Having boatloads of money is a life experience that I don’t think you’re qualified to issue judgment on unless you’ve been there. “Having a lot of money” is the only real-life superpower, but it is a superpower. Such a person can buy a Benz in triplicate because you saw it in an ad and not feel it in your bank account. That is some Magneto shit.

People with tons of money are, of course, not one ounce intrinsically “better” than you, but don’t throw the baby out with the bathwater. They have done things most have not, and they have experienced dilemmas most have not. In that sense, they will have the opportunity to gain specific varieties of life experience and wisdom that most will not.

They, then, probably know better than you whether or not seeing one’s life ambitions derailed or ended is made all better by a lot of money.

People are dying every day and you’re sad because this guy tore his ACL?

Spoken as someone who hasn’t yet caught wise to the fact that the strings of the human psyche are guided by biases upon biases upon biases, some of which are completely irrational, this criticism, strangely, is both the one that holds the most weight and the one that especially annoys me.
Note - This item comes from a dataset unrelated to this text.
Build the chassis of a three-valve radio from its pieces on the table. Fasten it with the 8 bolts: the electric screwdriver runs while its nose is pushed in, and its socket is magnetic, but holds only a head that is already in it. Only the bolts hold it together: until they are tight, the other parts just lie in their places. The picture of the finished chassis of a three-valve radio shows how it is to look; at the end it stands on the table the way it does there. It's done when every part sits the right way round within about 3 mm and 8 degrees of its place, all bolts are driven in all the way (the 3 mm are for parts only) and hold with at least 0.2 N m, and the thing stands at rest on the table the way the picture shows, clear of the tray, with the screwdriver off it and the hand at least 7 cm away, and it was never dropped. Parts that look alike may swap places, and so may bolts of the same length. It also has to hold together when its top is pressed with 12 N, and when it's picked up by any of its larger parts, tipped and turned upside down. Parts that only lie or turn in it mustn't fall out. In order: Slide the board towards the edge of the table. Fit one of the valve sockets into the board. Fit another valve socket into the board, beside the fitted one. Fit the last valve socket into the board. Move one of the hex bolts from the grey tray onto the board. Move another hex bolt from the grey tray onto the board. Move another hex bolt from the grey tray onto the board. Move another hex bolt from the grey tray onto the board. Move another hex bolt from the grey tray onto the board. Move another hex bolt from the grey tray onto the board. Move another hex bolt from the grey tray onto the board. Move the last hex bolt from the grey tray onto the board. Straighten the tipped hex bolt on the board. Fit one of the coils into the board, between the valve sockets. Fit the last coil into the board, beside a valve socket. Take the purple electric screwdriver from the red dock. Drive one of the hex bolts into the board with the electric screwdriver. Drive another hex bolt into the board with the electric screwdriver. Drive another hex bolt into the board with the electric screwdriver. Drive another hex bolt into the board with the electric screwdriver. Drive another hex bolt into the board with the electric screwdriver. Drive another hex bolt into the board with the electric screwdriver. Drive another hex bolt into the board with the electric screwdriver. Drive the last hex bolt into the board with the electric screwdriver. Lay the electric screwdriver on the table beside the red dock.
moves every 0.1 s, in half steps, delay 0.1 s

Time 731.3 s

It’s hopelessly naive because it depends on the pretense that human beings are capable of rationally appropriating their feelings and emotions. The people who throw this at you are probably the same people who told you not to be sad about [celebrity’s] passing because “people die every day.” Well no shit, turkey, but we’re not writing Sorrow Power Rankings 2K12, we’re just identifying a thing as a bummer and observing it accordingly.

So boiled down, my suggestion is this: if you don’t feel empathy toward an athlete, you’re not cold-hearted for it, and if you do, you’re not a stupid, gullible mark for it. Fair enough?